2. The documentation file points out that Cn entries are not included:
http://www.unicode.org/Public/UNIDATA/UCD.html#General_Category_Values
3. See DerivedAge.txt which I point out below.
> the Arabic compatibility block, like:
> ...
> FDD0;<Private Local-Use, First;Cn;0;L;;;;;N;;;;;
> FDEF;<Private Local-Use, First;Cn;0;L;;;;;N;;;;;
> ...
> which seem related and used only for local processing of contextual forms,
> and not restricted to local rendering of Arabic ?
I think it is a legitimate question why the block boundaries were not adjusted to exclude this
non-character range from FB50..FDFF; Arabic Presentation Forms-A (see Blocks.txt).
However, the Unicode standard only points these out as generic non-characters, not for any
particular purpose like "local processing of contextual forms".
> For now, even if it's specified in the text of the standard, it does not
> clearly shows that these characters are assigned but invalid in all versions
> of Unicode, unlike other missing code-points which may be assigned later and
> should not be considered as invalid.
Unicode 3.1 (http://www.unicode.org/reports/tr27/) clarified their usage. See "3.1 Conformance
Requirements (revision)" and then the heading "Noncharacters" a page or so below, including the
definition D7b Noncharacter. See the equivalent parts of Unicode 4.

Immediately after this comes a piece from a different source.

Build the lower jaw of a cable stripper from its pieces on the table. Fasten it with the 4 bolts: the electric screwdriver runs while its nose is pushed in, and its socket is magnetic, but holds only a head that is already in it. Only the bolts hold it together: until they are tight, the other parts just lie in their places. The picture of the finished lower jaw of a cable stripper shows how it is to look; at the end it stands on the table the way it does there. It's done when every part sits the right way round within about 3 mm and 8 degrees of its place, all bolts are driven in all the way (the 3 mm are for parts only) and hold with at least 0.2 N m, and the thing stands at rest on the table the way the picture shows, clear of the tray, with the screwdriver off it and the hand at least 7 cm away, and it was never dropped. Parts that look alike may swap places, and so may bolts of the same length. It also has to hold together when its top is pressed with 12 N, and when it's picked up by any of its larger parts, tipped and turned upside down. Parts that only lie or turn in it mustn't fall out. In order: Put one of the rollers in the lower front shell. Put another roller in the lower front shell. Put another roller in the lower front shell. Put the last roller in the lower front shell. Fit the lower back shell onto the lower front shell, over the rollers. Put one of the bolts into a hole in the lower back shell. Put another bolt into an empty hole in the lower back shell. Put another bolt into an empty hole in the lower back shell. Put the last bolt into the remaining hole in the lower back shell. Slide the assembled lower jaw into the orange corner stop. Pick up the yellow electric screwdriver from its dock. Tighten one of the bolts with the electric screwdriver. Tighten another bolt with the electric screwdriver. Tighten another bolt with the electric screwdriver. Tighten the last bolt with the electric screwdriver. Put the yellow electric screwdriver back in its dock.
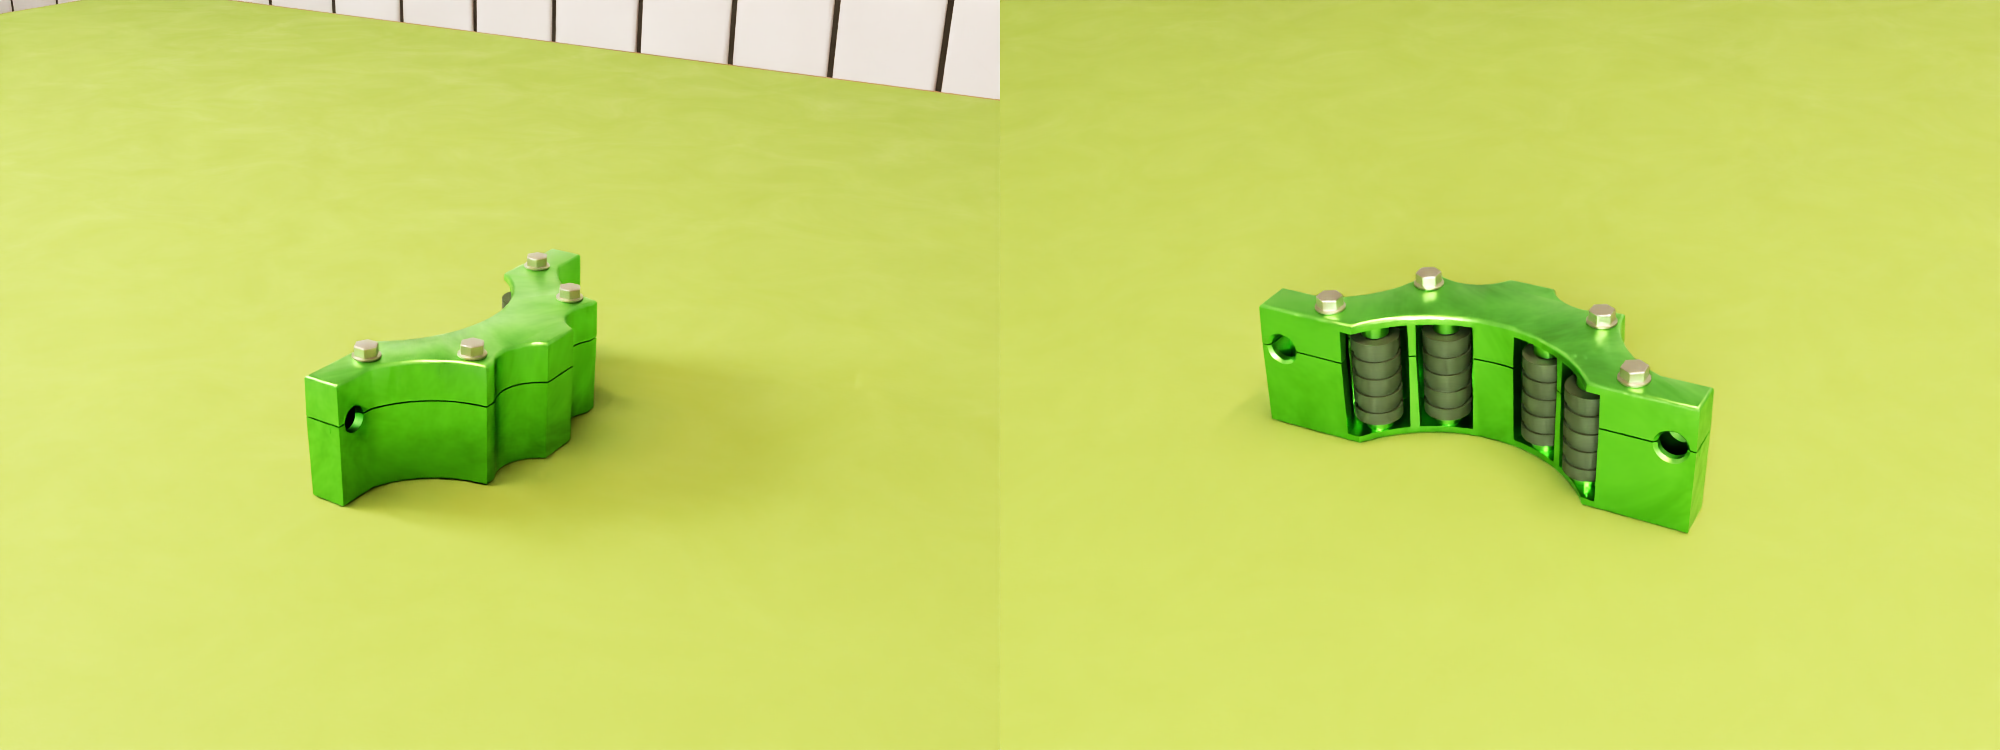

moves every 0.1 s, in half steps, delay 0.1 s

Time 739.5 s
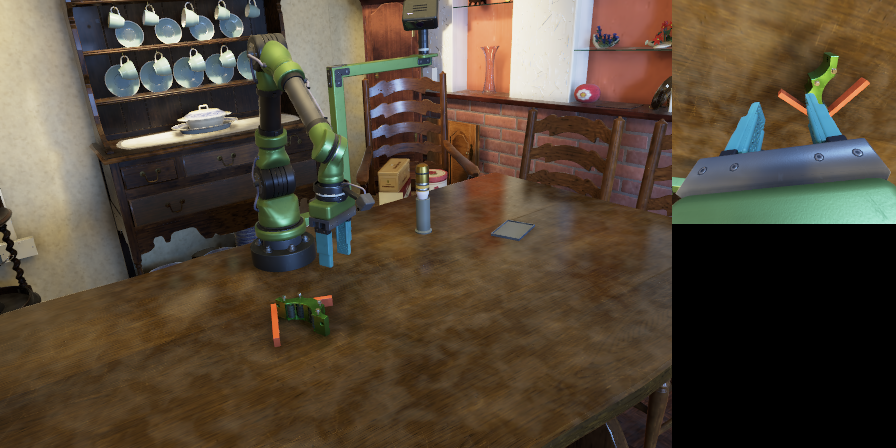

Noncharacters are not "invalid", but they are "designated" and can therefore not be reassigned:
http://www.unicode.org/alloc/CurrentAllocation.html
I personally find useful the chart for [91-C31] Consensus in
http://www.unicode.org/consortium/utc-minutes/UTC-091-200205.html
> Other non-characters are also absent from the file (which does not contain
> in fact any "Cn" characters), and I wonder why they are not listed:
> ...
See my quote above from UCD.html
> I think that, if these codepoints are effectively permanently assigned as
> invalid, these assignments should be listed.
>
> Another solution would be to list these non-characters in
> DerivedCoreProperties.txt
Well, they are listed in http://www.unicode.org/Public/UNIDATA/DerivedAge.txt
If you search for "noncharacter" there, you will find which ones were designated in which Unicode
version. (Only two were designated in Unicode 1.)
Best regards,
markus
-- Opinions expressed here may not reflect my company's positions unless otherwise noted.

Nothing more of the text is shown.